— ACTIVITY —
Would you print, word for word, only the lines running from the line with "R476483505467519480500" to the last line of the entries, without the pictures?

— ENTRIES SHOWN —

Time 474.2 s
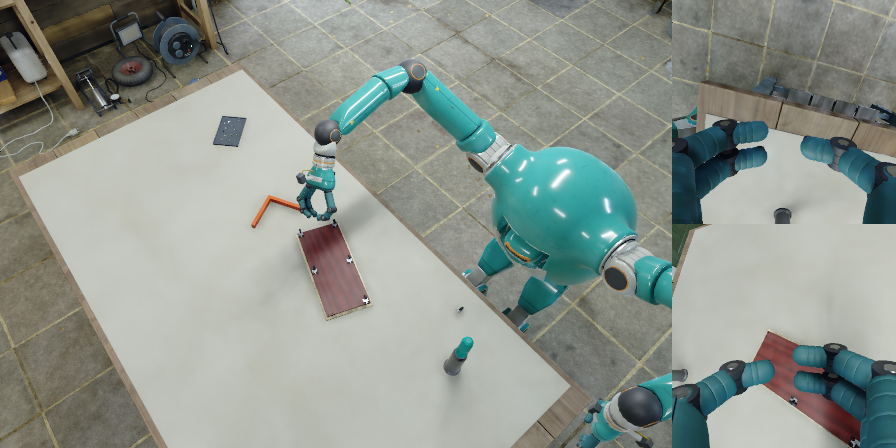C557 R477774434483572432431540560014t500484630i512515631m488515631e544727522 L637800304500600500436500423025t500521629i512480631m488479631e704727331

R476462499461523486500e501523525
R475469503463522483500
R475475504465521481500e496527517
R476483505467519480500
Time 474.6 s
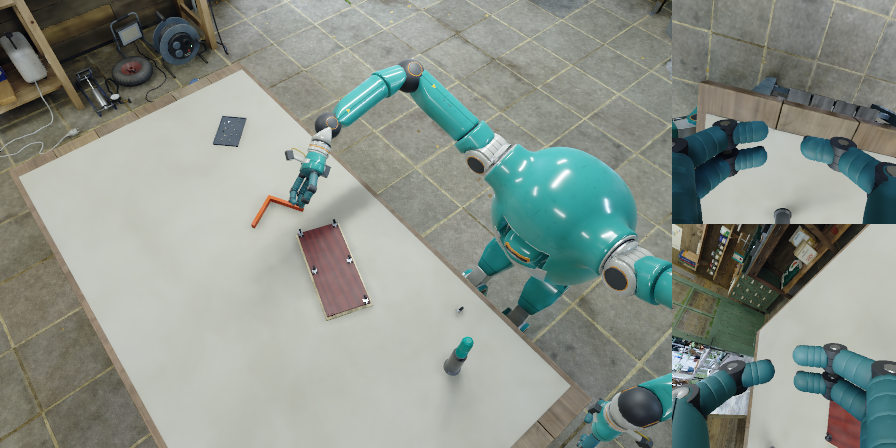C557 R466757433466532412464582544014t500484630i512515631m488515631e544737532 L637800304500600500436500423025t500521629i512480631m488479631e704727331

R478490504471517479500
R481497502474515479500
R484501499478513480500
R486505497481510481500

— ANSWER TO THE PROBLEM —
R476483505467519480500
Time 474.6 s
C557 R466757433466532412464582544014t500484630i512515631m488515631e544737532 L637800304500600500436500423025t500521629i512480631m488479631e704727331

R478490504471517479500
R481497502474515479500
R484501499478513480500
R486505497481510481500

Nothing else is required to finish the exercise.